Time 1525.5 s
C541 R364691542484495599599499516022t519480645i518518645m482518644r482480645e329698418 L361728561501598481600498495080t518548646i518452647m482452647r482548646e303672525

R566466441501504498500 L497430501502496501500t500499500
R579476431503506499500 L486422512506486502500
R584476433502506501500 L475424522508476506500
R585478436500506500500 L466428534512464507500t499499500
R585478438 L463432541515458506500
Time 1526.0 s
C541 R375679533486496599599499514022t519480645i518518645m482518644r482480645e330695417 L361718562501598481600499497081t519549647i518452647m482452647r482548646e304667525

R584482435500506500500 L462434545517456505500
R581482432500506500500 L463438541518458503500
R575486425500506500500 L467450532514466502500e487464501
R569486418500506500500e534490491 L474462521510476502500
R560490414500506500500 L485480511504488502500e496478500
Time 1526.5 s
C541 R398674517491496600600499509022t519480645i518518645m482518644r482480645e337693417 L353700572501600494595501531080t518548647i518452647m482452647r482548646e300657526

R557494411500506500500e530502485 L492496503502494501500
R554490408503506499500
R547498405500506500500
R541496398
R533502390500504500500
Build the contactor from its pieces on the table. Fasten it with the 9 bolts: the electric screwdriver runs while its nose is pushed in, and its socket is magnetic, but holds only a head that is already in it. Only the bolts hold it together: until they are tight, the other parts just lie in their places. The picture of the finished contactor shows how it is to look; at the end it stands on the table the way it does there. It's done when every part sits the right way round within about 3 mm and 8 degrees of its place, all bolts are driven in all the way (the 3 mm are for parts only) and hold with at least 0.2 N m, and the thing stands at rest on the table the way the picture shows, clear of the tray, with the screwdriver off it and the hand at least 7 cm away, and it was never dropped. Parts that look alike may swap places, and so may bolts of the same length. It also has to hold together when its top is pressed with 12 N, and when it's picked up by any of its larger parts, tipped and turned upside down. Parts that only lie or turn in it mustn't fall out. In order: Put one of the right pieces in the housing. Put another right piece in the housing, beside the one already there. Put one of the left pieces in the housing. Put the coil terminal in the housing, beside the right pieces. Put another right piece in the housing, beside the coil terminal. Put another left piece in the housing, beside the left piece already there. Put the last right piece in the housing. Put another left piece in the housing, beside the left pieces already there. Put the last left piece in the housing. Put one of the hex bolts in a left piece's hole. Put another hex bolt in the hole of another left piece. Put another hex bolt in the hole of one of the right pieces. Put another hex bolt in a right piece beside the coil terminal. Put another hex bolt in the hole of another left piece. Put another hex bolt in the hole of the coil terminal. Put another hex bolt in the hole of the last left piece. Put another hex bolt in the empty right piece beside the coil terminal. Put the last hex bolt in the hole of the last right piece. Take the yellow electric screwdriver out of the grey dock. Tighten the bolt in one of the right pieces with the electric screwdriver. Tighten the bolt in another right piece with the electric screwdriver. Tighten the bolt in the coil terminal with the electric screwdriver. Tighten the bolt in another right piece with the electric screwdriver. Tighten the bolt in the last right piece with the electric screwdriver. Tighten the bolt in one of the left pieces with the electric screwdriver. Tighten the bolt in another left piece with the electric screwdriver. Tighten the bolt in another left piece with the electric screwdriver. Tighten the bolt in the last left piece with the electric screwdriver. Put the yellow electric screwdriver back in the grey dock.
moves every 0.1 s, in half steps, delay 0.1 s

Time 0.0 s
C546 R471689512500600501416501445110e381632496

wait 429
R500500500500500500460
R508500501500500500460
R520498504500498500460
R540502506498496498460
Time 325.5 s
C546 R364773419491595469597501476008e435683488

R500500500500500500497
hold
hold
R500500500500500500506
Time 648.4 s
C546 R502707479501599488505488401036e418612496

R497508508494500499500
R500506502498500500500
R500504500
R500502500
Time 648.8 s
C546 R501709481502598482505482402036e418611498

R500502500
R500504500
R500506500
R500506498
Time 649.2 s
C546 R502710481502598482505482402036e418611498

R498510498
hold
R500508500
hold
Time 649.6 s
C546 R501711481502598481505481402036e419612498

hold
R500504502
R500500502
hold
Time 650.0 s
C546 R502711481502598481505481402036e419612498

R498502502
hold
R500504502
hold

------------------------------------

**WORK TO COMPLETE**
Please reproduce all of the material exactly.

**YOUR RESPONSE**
Time 1525.5 s
C541 R364691542484495599599499516022t519480645i518518645m482518644r482480645e329698418 L361728561501598481600498495080t518548646i518452647m482452647r482548646e303672525

R566466441501504498500 L497430501502496501500t500499500
R579476431503506499500 L486422512506486502500
R584476433502506501500 L475424522508476506500
R585478436500506500500 L466428534512464507500t499499500
R585478438 L463432541515458506500
Time 1526.0 s
C541 R375679533486496599599499514022t519480645i518518645m482518644r482480645e330695417 L361718562501598481600499497081t519549647i518452647m482452647r482548646e304667525

R584482435500506500500 L462434545517456505500
R581482432500506500500 L463438541518458503500
R575486425500506500500 L467450532514466502500e487464501
R569486418500506500500e534490491 L474462521510476502500
R560490414500506500500 L485480511504488502500e496478500
Time 1526.5 s
C541 R398674517491496600600499509022t519480645i518518645m482518644r482480645e337693417 L353700572501600494595501531080t518548647i518452647m482452647r482548646e300657526

R557494411500506500500e530502485 L492496503502494501500
R554490408503506499500
R547498405500506500500
R541496398
R533502390500504500500
Build the contactor from its pieces on the table. Fasten it with the 9 bolts: the electric screwdriver runs while its nose is pushed in, and its socket is magnetic, but holds only a head that is already in it. Only the bolts hold it together: until they are tight, the other parts just lie in their places. The picture of the finished contactor shows how it is to look; at the end it stands on the table the way it does there. It's done when every part sits the right way round within about 3 mm and 8 degrees of its place, all bolts are driven in all the way (the 3 mm are for parts only) and hold with at least 0.2 N m, and the thing stands at rest on the table the way the picture shows, clear of the tray, with the screwdriver off it and the hand at least 7 cm away, and it was never dropped. Parts that look alike may swap places, and so may bolts of the same length. It also has to hold together when its top is pressed with 12 N, and when it's picked up by any of its larger parts, tipped and turned upside down. Parts that only lie or turn in it mustn't fall out. In order: Put one of the right pieces in the housing. Put another right piece in the housing, beside the one already there. Put one of the left pieces in the housing. Put the coil terminal in the housing, beside the right pieces. Put another right piece in the housing, beside the coil terminal. Put another left piece in the housing, beside the left piece already there. Put the last right piece in the housing. Put another left piece in the housing, beside the left pieces already there. Put the last left piece in the housing. Put one of the hex bolts in a left piece's hole. Put another hex bolt in the hole of another left piece. Put another hex bolt in the hole of one of the right pieces. Put another hex bolt in a right piece beside the coil terminal. Put another hex bolt in the hole of another left piece. Put another hex bolt in the hole of the coil terminal. Put another hex bolt in the hole of the last left piece. Put another hex bolt in the empty right piece beside the coil terminal. Put the last hex bolt in the hole of the last right piece. Take the yellow electric screwdriver out of the grey dock. Tighten the bolt in one of the right pieces with the electric screwdriver. Tighten the bolt in another right piece with the electric screwdriver. Tighten the bolt in the coil terminal with the electric screwdriver. Tighten the bolt in another right piece with the electric screwdriver. Tighten the bolt in the last right piece with the electric screwdriver. Tighten the bolt in one of the left pieces with the electric screwdriver. Tighten the bolt in another left piece with the electric screwdriver. Tighten the bolt in another left piece with the electric screwdriver. Tighten the bolt in the last left piece with the electric screwdriver. Put the yellow electric screwdriver back in the grey dock.
moves every 0.1 s, in half steps, delay 0.1 s

Time 0.0 s
C546 R471689512500600501416501445110e381632496

wait 429
R500500500500500500460
R508500501500500500460
R520498504500498500460
R540502506498496498460
Time 325.5 s
C546 R364773419491595469597501476008e435683488

R500500500500500500497
hold
hold
R500500500500500500506
Time 648.4 s
C546 R502707479501599488505488401036e418612496

R497508508494500499500
R500506502498500500500
R500504500
R500502500
Time 648.8 s
C546 R501709481502598482505482402036e418611498

R500502500
R500504500
R500506500
R500506498
Time 649.2 s
C546 R502710481502598482505482402036e418611498

R498510498
hold
R500508500
hold
Time 649.6 s
C546 R501711481502598481505481402036e419612498

hold
R500504502
R500500502
hold
Time 650.0 s
C546 R502711481502598481505481402036e419612498

R498502502
hold
R500504502
hold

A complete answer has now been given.